This is finally the first recipe for the new year! Hot soup is a comfort food when we’re sick or when it’s cold outside. I don’t know how it happened that last year my partner started asking me to make soup … and she liked it the first time around, and then I found myself cooking it more and more.
Soup is, as I quickly learned, one of the easiest dishes to prepare: boil your vegetables, add condiments and you’re basically done!
A long time ago [in the first year of creating this blog], I shared a recipe for an “all purpose” vegetable soup. Today, I’ll show you how I made a chicken soup … that tasted like beef soup, but that was a mistake. On with the recipe!

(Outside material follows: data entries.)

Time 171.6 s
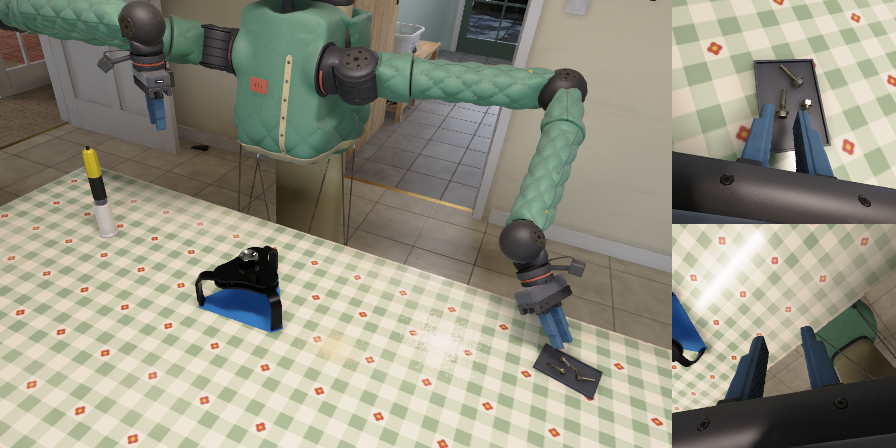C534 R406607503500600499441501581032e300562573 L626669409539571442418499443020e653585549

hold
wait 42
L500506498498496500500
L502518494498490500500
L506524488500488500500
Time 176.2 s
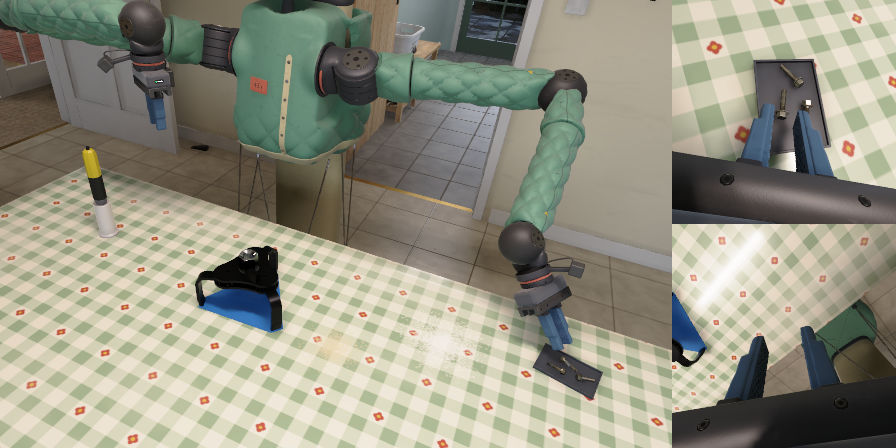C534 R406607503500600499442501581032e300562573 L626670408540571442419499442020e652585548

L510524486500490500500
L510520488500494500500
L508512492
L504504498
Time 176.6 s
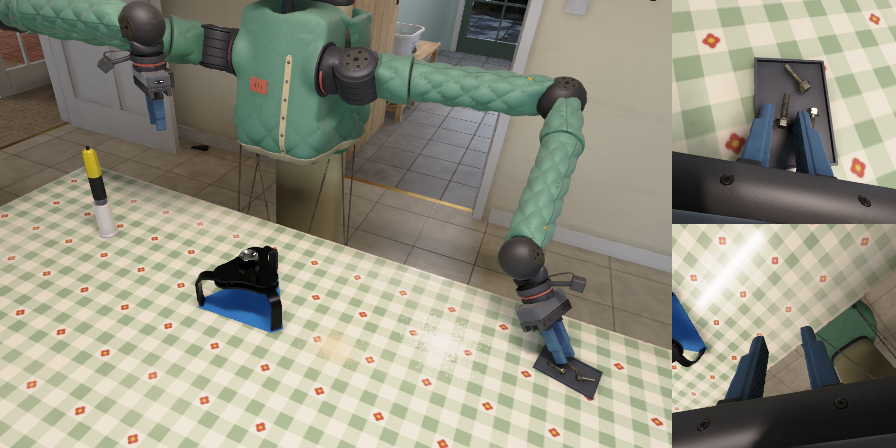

- chicken parts for soup – generally the more bony parts like wins and backs
- vegetables of choice – I used a frozen mix to be faster, see which type below
- some vinegar
- some salt
- some seasoning
- some tomato sauce
Choose a large enough pot, pour some oil in it, and drop the chicken pieces in it. Let cook until the chicken looks light brown. It’s ok if the meat is not completely cooked because you’re going to boil it anyway, ensuring it will be well done by the time you eat it. You might want to add a bit of water to prevent it from getting burned.
When your chicken reaches the desired color, feel free to add the vegetables and water. Maybe, rinse the the meat and the pot before that or you’ll have to deal with unsightly and gross chicken grease floating on top of the water. You can remove it of course, with a spoon, but the work is a bit tedious and easy to avoid.

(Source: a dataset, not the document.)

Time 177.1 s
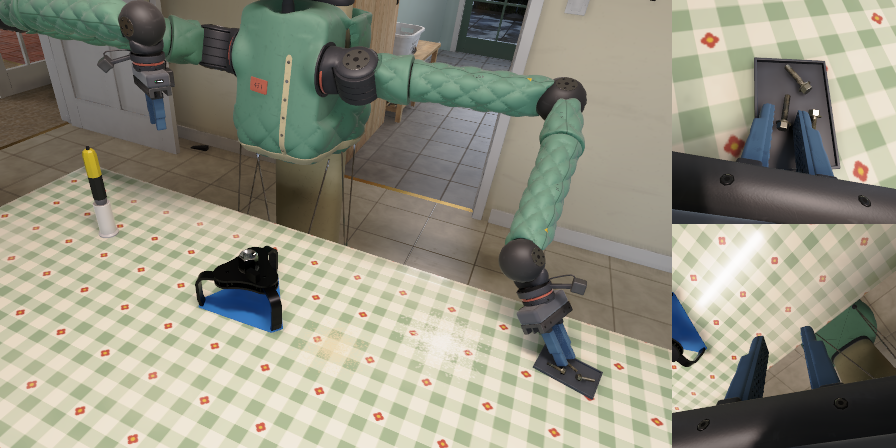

My vegetable mix contained green beans, red bell pepper, onion, carrots, peas, cauliflower, and celery root. I added a bit of dices fresh potato and celery root. And I really wish the mix didn’t have onion. But very few vegetable mixes are made without onion, and so I have no choice when I want to be faster. Make sure to add the salt as well.
Clearly, when you add water, you need plenty to cover all your ingredients. Don’t forget that boiling means some of the water will evaporate so you’ll have to add more as you notice this. I usually also add a spoon of cooking oil, but the chicken skin had enough fat that I don’t think you need even more oil in the soup. My partner even complained that the soup will be disgusting because of the animal fat.

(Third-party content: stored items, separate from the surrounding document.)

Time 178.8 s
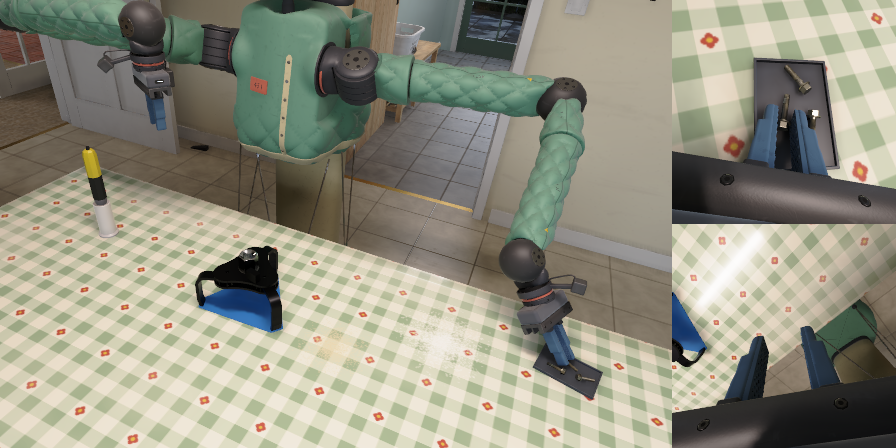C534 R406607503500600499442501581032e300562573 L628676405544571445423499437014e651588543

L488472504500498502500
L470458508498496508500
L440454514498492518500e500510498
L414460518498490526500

Look here what happens if you don’t wash your meat before cooking it further. It does look very gross. I did all I could to remove everything on top.
Let this boil for about an hour. You don’t need to boil more because you already cooked the meat before, and the vegetables are finely chopped that they cook rather fast. Well, maybe the green beans will take more time to cook compared to everything else in the soup. I still have to learn how to properly cook fresh green beans so that they’re not tough and gross. Cook on medium fire or heat and make sure to check the water’s level as well.
Some 15 or 10 minutes before the cooking time is up [I use the timer on my stove so that I won’t forget I’m cooking something] add the rest of the ingredients: tomato paste, soup seasonings, and vinegar. Mix and let boil on low to medium fire [or heat].
When the time is up, it should look something like in the picture above. This is a sour/salty soup that I recommend eating hot or warm. Eating it cold is ok too, just not as comforting.